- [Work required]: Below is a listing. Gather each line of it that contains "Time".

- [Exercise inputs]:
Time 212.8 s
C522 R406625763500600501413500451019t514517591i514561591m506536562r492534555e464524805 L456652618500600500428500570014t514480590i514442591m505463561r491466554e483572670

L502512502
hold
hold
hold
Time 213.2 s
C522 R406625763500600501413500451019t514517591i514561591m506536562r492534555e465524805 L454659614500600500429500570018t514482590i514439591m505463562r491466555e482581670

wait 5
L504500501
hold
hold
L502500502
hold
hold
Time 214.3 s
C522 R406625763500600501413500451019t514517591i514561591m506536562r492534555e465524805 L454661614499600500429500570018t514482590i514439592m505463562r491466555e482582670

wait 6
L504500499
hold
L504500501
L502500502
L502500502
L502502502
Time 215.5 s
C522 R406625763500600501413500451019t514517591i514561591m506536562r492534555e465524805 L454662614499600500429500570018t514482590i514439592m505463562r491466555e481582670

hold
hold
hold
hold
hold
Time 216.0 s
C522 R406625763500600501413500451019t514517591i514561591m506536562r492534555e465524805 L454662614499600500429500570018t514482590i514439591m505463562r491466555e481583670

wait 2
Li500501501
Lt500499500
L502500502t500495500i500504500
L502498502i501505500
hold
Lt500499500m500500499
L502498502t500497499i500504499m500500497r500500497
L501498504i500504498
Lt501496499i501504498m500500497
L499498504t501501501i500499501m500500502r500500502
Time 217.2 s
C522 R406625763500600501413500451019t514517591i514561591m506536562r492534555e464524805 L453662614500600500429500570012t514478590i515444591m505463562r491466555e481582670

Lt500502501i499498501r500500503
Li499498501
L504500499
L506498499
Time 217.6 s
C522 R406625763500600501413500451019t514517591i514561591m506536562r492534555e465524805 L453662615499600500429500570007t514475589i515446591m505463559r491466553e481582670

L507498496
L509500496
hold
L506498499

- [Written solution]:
Time 212.8 s
Time 213.2 s
Time 214.3 s
Time 215.5 s
Time 216.0 s
Time 217.2 s
Time 217.6 s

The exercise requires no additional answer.